The Problem With TV Measurement

TV’s problem isn’t an inability to provide value. It’s problem is its inability to measure and quantify that value.

TV has been one of the industry’s longest-standing holdouts when it comes to getting a measurement and metrics overhaul. But thanks to advances in real-time, historical, national and local TV metrics that rival most performance-driven digital channels, TV recently won its battle to stay relevant and has stepped back into the limelight.

This isn’t a discussion about TV making a big comeback, however. TV never really went away. It’s also not about TV underperforming when compared to digital—especially not in terms of ad spend, reach or effectiveness. A recent NY Times article hit the nail on the head when it said: “Ratings aside, television still reaches more people and provides a reliable way for an ad to be seen on a full screen with sound.”

TV’s problem isn’t an inability to provide value. It’s problem is its inability to measure and quantify that value. TV measurement methods simply haven’t been updated to offer advertisers the same speed, accessibility, accuracy and transparency they enjoy on digital. One reason for this is that doing so requires the industry to retroactively “tack on” emerging technology to a legacy medium, whereas digital was built from the ground up with measurement in mind.

The industry is also late to the game. Once digital hit the scene, TV measurement was simply left behind by an industry that assumed it would eventually be obsolete. It’s now racing to catch up by introducing real-time, hyper-local and fully transparent TV measurement. Among other things, this will require doing away with the archaic industry standard (the GRP) and replacing backlogged, manual data gathering methods with a technology-driven approach.

Here are three major problems that new TV measurement practices must eliminate.

1. The lack of local TV data has meant a lack of local attribution data. TV has traditionally been used for awareness-level campaigns, and because of that, advertisers long gave it a pass when it came to being accountable for producing ROI. The thinking seemed to be that as long as TV advertising created an emotional connection and resonated with audiences, it had done its job. This line of logic additionally gave the industry a pass for having to prioritize more evolved measurement practices.

But what all of this doesn’t take into account is the fact that the ROI of any awareness campaign follows a long-tail model, where initial awareness creates desire and desire creates purchase or engagement over time—whether hours, days or even months later. Today’s TV data, which only reveals who’s seeing what and where, but not what the resulting awareness means in terms of generating engagement or purchases beyond the spot or campaign. For the many industries that still rely on in-store traffic (Auto, CPG, Big Box Retail) to drive revenues, this means that half the data story is missing.

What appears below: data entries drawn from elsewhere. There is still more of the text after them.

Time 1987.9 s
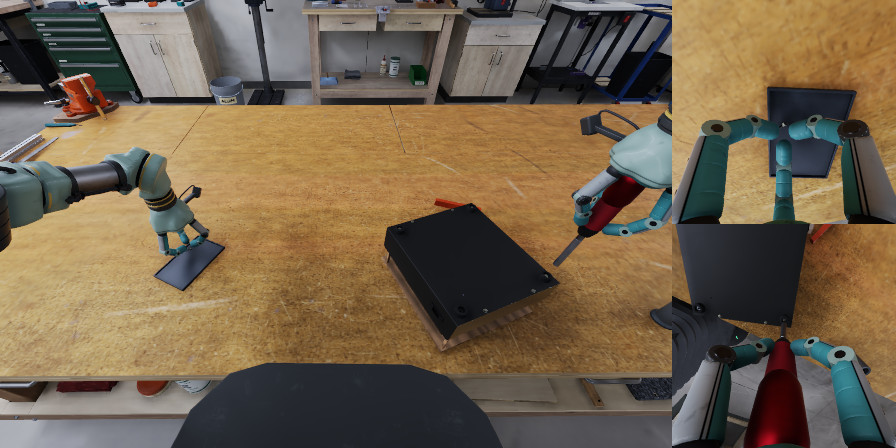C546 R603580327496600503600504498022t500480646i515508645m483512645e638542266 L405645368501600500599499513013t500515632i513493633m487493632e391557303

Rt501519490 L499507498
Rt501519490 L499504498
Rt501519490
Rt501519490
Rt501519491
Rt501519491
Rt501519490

The solution is rooted in access to rich local TV data that will allow advertisers to tie local purchase data (or what’s happening after the ad is seen) to tangible, measurable ROI, both directly after the fact and over time.

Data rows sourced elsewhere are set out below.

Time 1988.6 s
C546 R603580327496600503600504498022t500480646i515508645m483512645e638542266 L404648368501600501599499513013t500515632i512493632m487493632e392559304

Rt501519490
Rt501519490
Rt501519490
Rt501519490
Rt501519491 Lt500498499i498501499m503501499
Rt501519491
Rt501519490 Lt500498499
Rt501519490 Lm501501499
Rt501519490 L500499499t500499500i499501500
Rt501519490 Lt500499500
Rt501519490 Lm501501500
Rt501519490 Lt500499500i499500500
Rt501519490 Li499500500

2. There aren’t any viewability standards for TV. In addition to traditional paid TV ads, many brands are also investing in sponsorship of events, sports and athletes. This means their on-screen real-estate is smaller and their on-air time is usually shorter, but brands’ expectations for exposure with these captive audiences are just as high.

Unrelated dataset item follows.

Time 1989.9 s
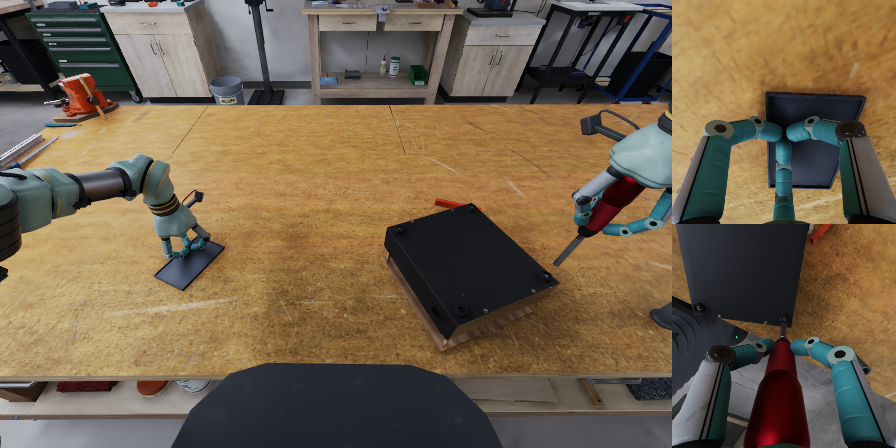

Current metrics work hard to make sure these expectations are met by reporting on things like logo appearances that actually don’t result in any tangible value for the brand. For instance, a logo far off in the stadium, not within the same focal point as the on-screen action, is likely completely off the casual viewer’s radar. Nevertheless, it’s reported as an impression, and isn’t distinguished in any way from true impressions that do provide the brand value.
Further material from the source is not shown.